Web scraping with Python & BeautifulSoup

栏目: IT技术 · 发布时间: 4年前

Web scraping with Python & BeautifulSoup

Image by James Osborne from Pixabay

The web contains lots of data. The ability to extract the information you need from it is, with no doubt, a useful one, even necessary. Of course, there are still lots of datasets already available for you to download, on places like Kaggle, but in many cases, you won’t find the exact data that you need for your particular problem. However, chances are you’ll find what you need somewhere on the web and you’ll need to extract it from there.

Web scraping is the process of doing this, of extracting data from web pages. In this article, we’ll see how to do web scraping in python. For this task, there are several libraries that you can use. Among these, here we will use Beautiful Soup 4 . This library takes care of extracting data from a HTML document, not downloading it. For downloading web pages, we need to use another library: requests .

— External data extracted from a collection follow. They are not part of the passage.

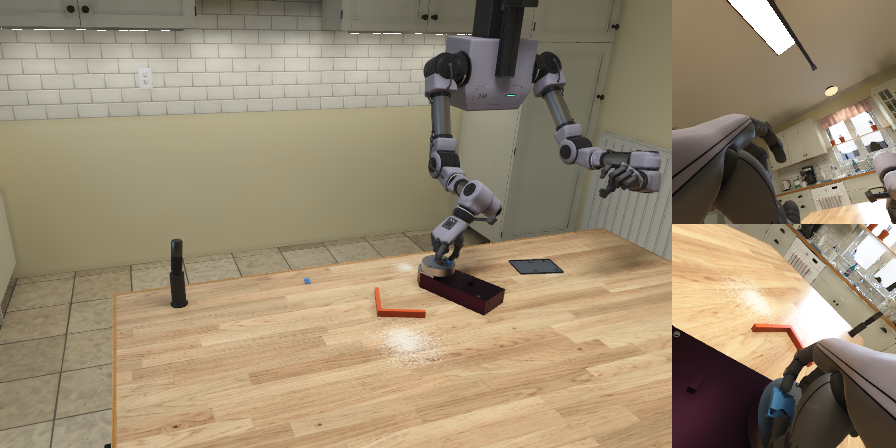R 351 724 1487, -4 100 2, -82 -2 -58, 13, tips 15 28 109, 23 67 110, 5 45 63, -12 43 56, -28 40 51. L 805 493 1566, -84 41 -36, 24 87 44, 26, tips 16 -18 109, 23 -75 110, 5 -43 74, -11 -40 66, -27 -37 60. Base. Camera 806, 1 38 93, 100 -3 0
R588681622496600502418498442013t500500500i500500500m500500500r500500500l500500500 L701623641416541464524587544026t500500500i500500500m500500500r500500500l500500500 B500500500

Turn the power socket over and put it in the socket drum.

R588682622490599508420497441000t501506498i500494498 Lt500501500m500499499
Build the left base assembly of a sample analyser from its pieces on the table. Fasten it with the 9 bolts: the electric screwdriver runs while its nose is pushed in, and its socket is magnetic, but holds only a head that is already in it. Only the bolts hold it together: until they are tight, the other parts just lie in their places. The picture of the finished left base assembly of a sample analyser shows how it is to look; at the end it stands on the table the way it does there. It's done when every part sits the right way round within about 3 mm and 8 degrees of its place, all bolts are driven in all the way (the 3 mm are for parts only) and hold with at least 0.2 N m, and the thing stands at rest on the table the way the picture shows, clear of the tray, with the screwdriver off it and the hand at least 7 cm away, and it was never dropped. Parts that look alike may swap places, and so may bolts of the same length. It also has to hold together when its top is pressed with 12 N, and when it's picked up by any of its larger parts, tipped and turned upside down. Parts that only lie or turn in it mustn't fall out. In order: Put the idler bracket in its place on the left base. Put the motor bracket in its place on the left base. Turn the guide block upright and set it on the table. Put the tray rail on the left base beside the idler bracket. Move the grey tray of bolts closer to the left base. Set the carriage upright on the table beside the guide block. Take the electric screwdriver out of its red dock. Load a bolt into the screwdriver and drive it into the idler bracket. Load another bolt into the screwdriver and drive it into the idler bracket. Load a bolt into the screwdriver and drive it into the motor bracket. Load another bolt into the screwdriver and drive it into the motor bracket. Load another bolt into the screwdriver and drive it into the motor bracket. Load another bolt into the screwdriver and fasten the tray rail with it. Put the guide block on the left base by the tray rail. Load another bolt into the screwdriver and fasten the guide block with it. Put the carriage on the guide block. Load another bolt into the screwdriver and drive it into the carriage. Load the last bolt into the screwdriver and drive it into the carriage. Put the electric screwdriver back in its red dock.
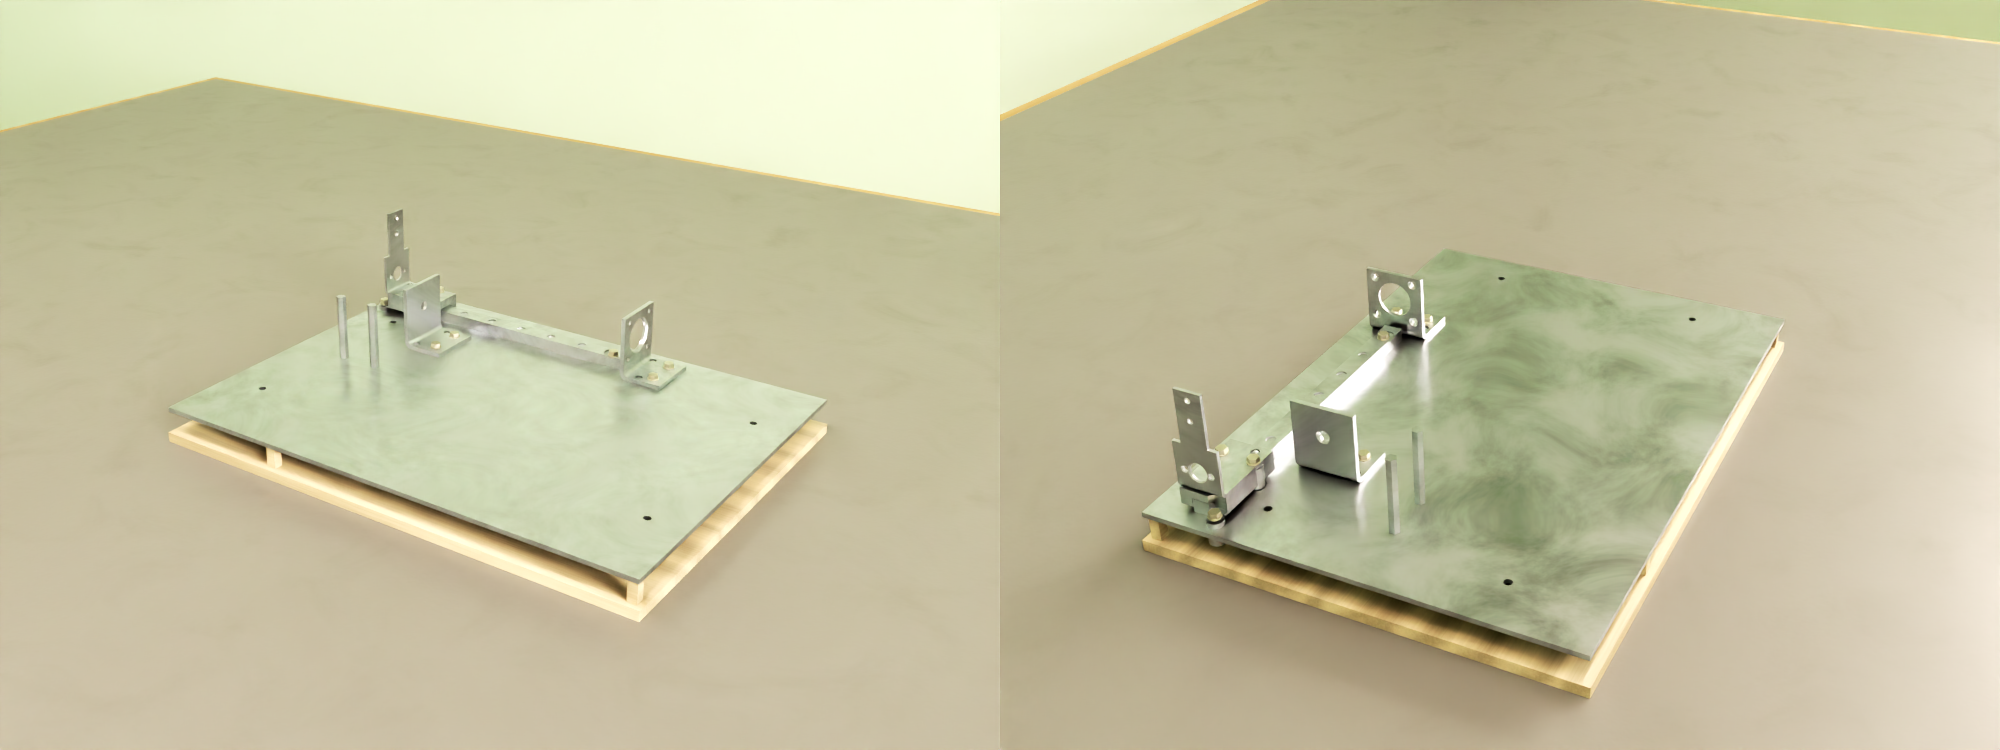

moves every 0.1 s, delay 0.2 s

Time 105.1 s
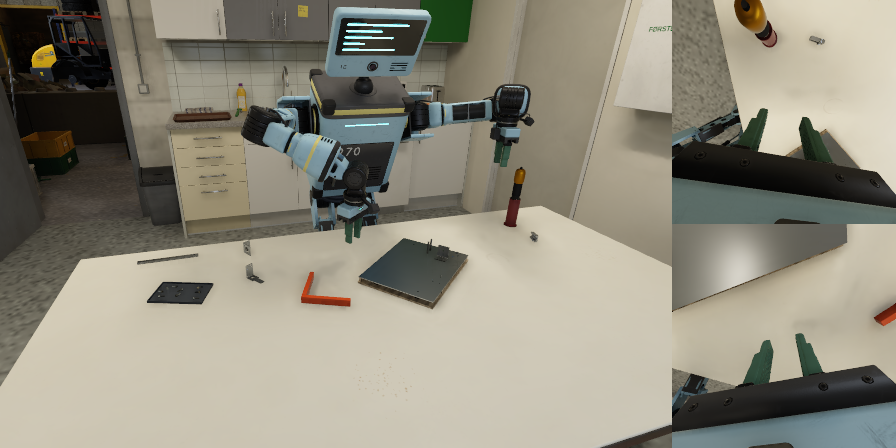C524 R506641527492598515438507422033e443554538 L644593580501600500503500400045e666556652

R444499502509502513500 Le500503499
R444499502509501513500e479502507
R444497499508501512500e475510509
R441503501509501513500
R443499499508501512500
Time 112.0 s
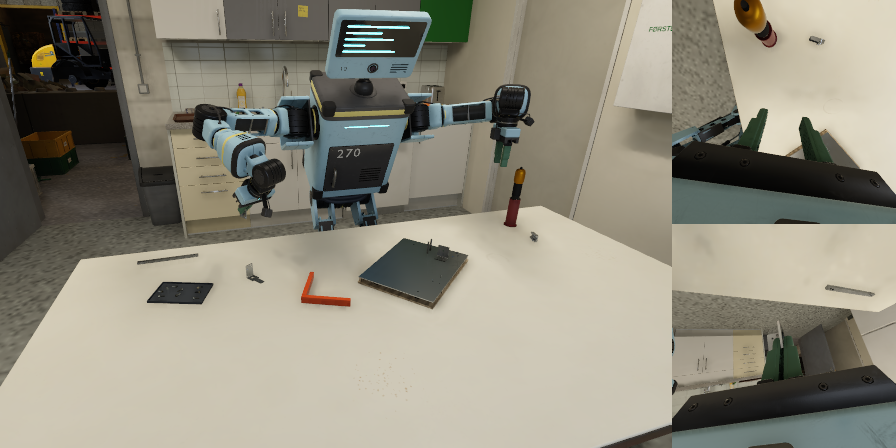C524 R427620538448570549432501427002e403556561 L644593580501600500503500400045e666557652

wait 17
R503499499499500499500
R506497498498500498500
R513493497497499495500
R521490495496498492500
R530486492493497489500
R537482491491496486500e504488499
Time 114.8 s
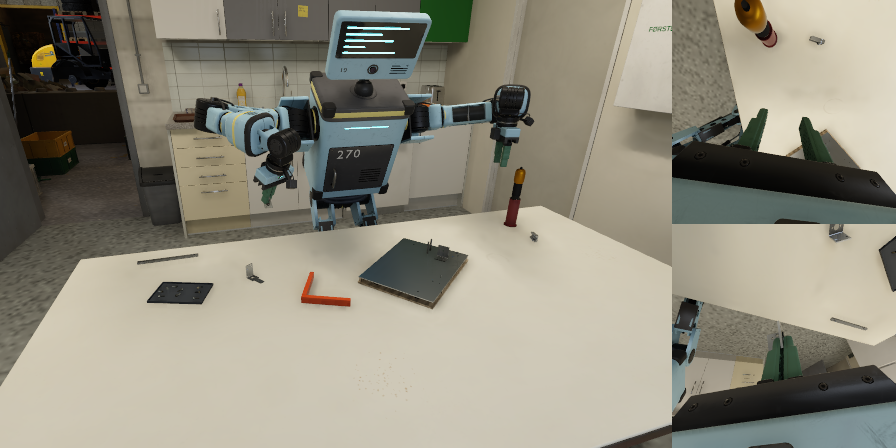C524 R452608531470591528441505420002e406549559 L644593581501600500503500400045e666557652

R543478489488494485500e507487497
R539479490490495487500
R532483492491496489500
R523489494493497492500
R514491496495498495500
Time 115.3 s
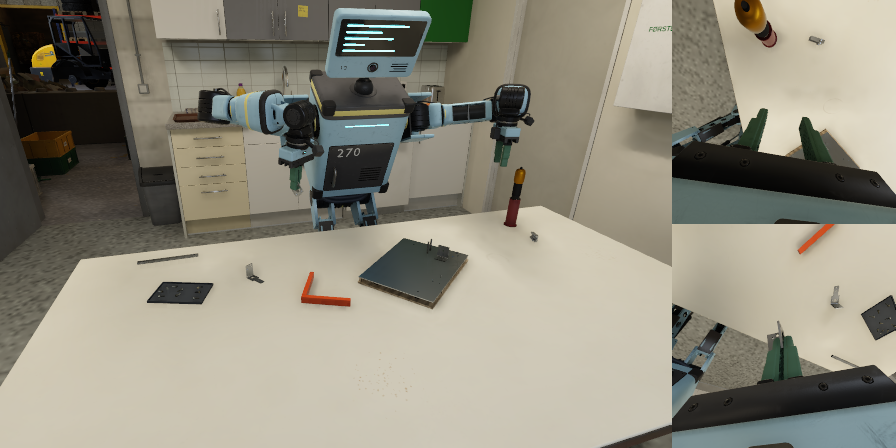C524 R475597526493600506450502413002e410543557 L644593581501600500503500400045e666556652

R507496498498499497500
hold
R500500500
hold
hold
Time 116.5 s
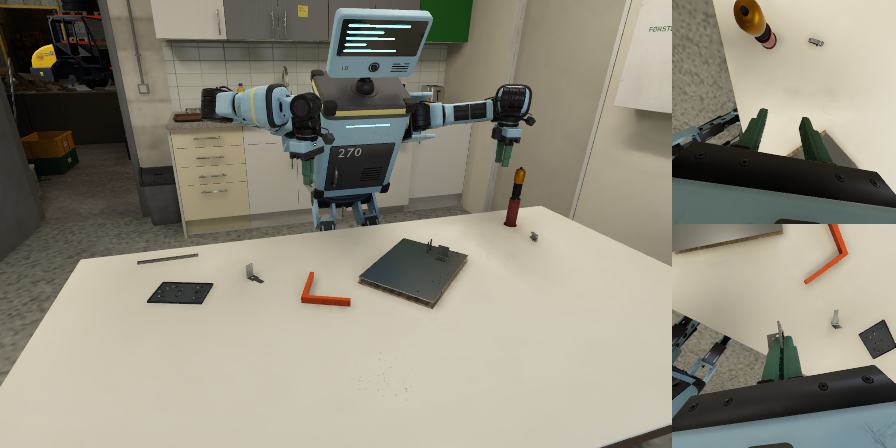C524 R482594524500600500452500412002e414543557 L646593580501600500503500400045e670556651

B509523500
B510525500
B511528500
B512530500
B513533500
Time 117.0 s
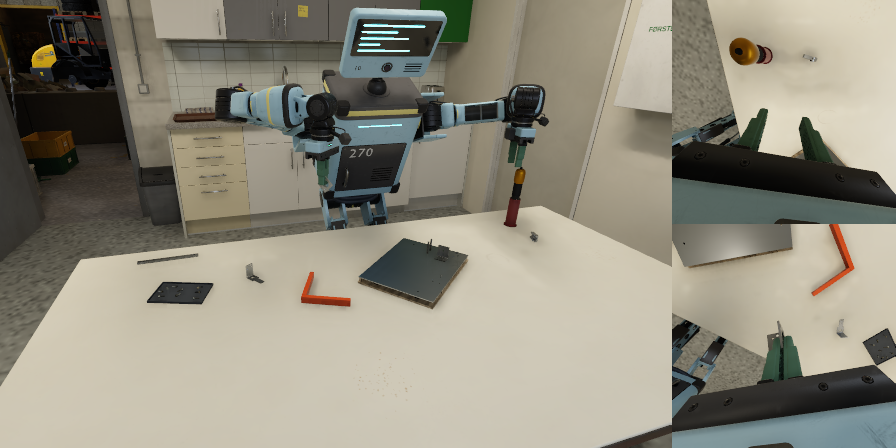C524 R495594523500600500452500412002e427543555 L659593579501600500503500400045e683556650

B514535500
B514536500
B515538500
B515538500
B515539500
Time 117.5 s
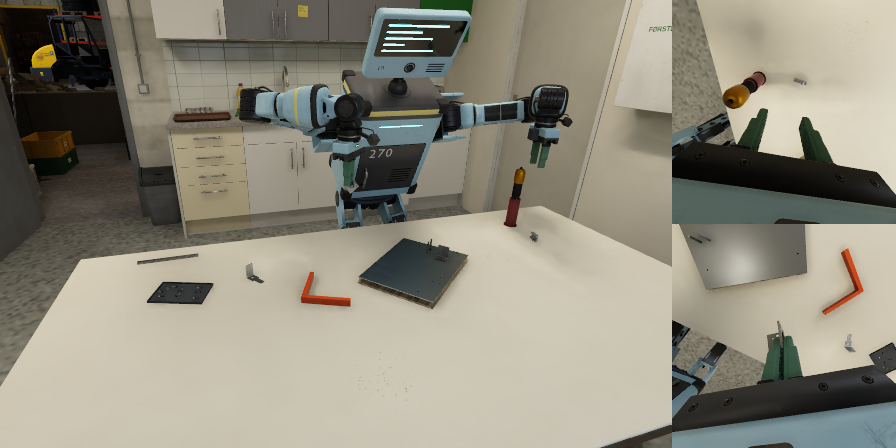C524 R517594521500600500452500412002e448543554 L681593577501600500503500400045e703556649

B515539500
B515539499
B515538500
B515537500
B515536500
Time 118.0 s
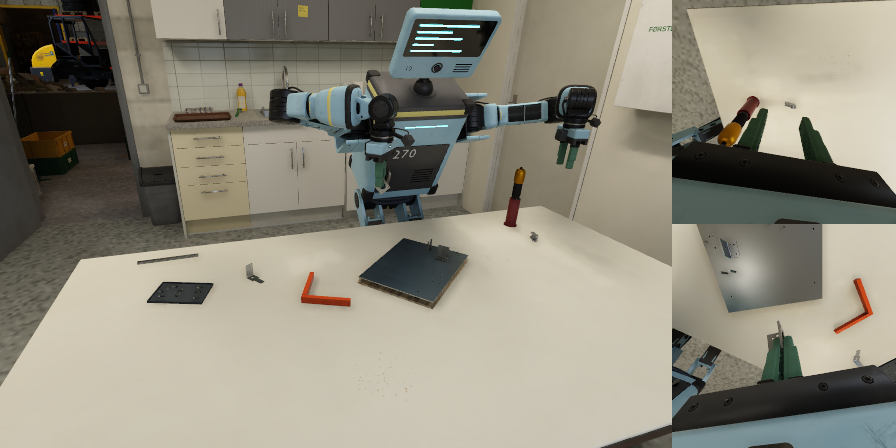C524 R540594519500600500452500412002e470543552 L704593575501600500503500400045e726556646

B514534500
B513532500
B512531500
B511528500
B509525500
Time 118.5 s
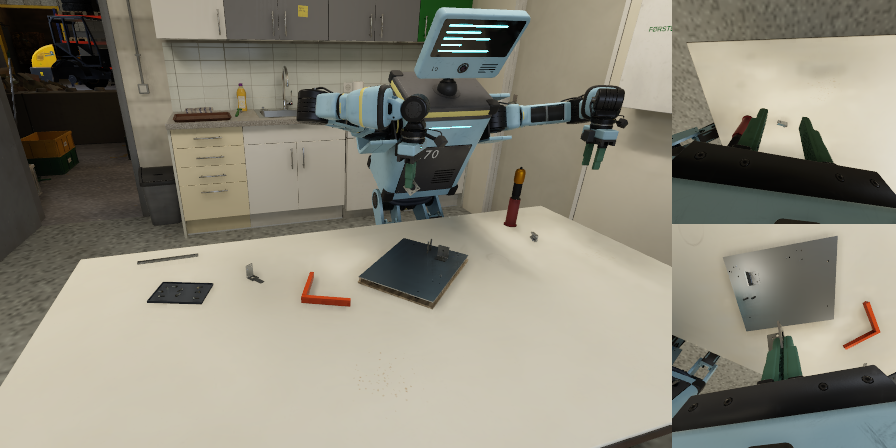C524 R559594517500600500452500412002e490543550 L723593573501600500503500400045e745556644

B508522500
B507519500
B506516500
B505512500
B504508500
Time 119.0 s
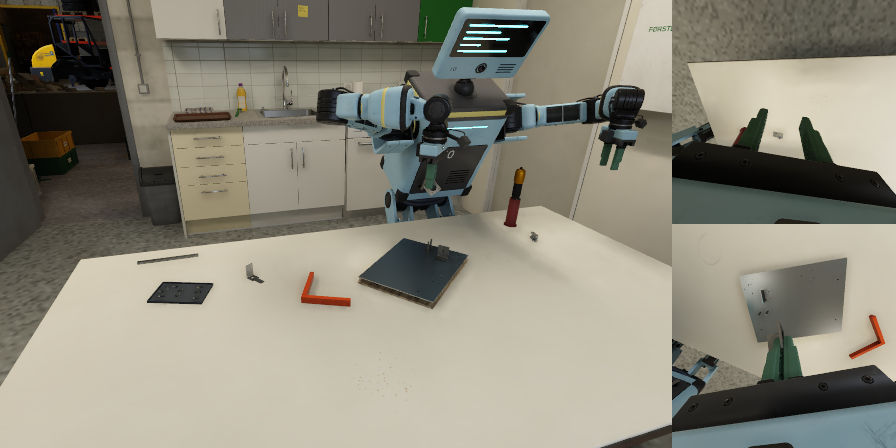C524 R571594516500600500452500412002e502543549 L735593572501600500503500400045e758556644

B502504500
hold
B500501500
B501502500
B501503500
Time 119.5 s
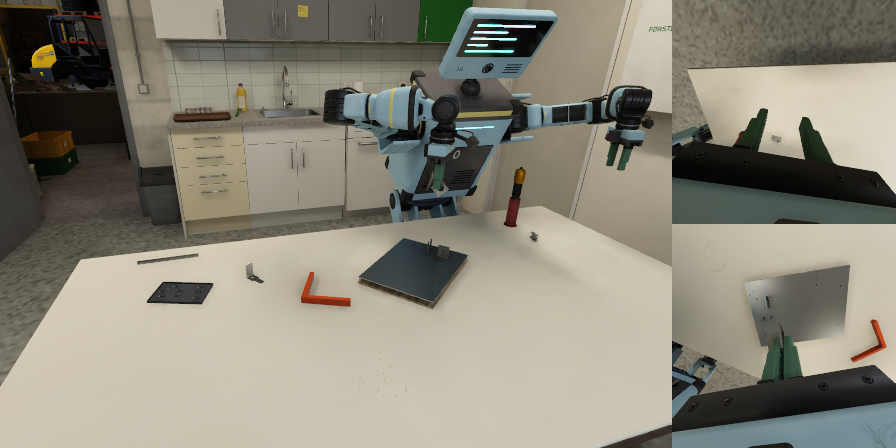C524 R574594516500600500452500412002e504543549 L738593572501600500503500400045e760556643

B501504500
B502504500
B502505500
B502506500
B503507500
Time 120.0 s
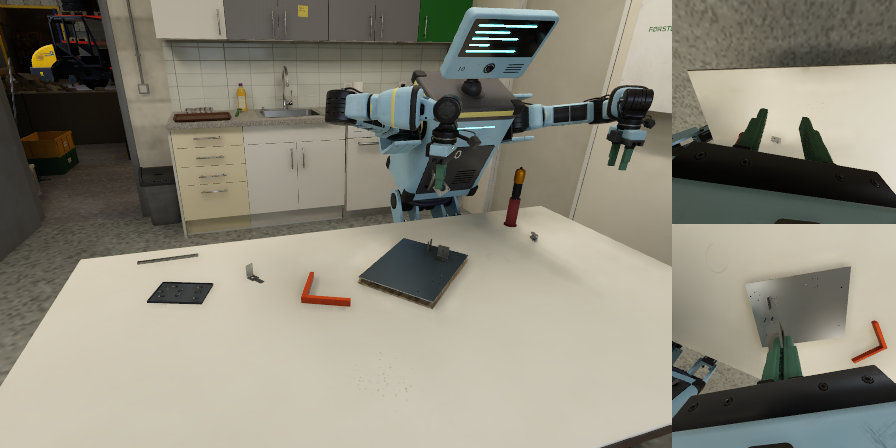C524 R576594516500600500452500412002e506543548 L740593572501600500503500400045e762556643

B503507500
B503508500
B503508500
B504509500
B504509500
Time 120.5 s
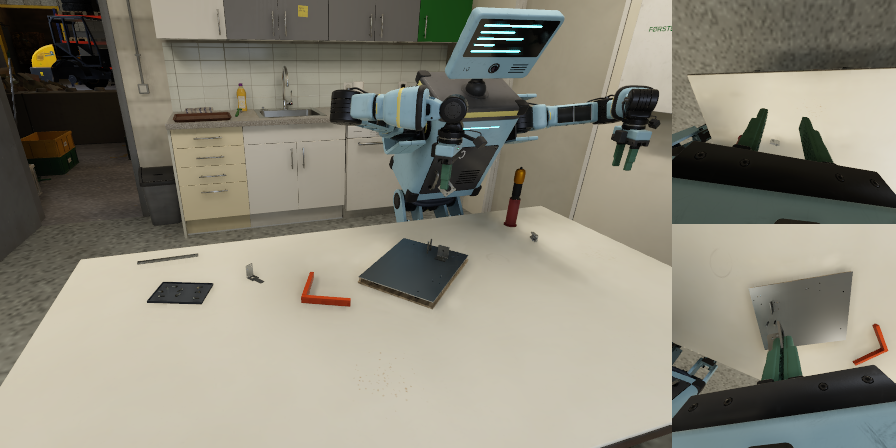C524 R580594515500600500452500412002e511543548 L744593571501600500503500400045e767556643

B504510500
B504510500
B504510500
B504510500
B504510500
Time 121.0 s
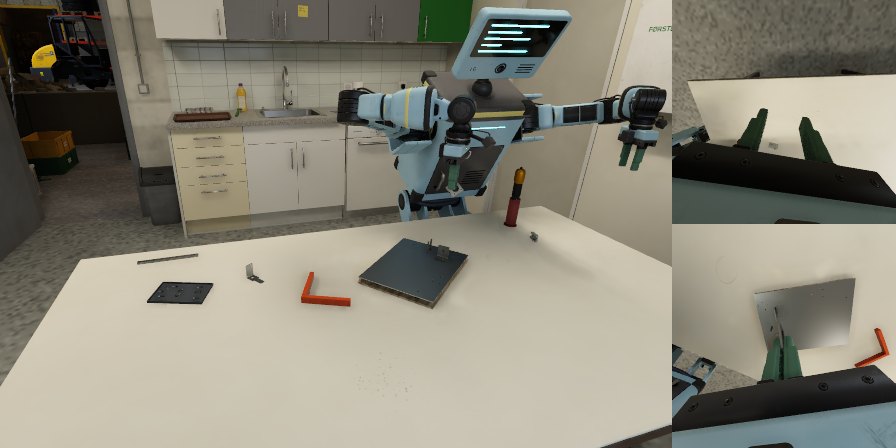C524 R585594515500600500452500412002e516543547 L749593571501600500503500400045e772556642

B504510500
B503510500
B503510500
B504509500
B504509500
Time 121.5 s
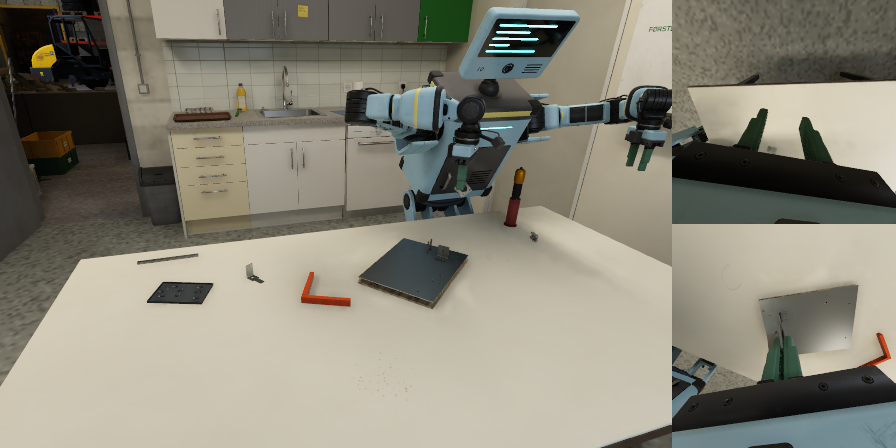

So, we’ll need 2 packages:

  • requests — for downloading the HTML code from a given URL
  • beautiful soup — for extracting data from that HTML string

Installing the libraries

Now, let’s start by installing the required packages. Open a terminal window and type:

python -m pip install requests beautifulsoup4

…or, if you’re using a conda environment:

conda install requests beautifulsoup4

Now, try to run the following:

import requests
from bs4 import BeautifulSoup

If you don’t get any error, then the packages are installed successfully.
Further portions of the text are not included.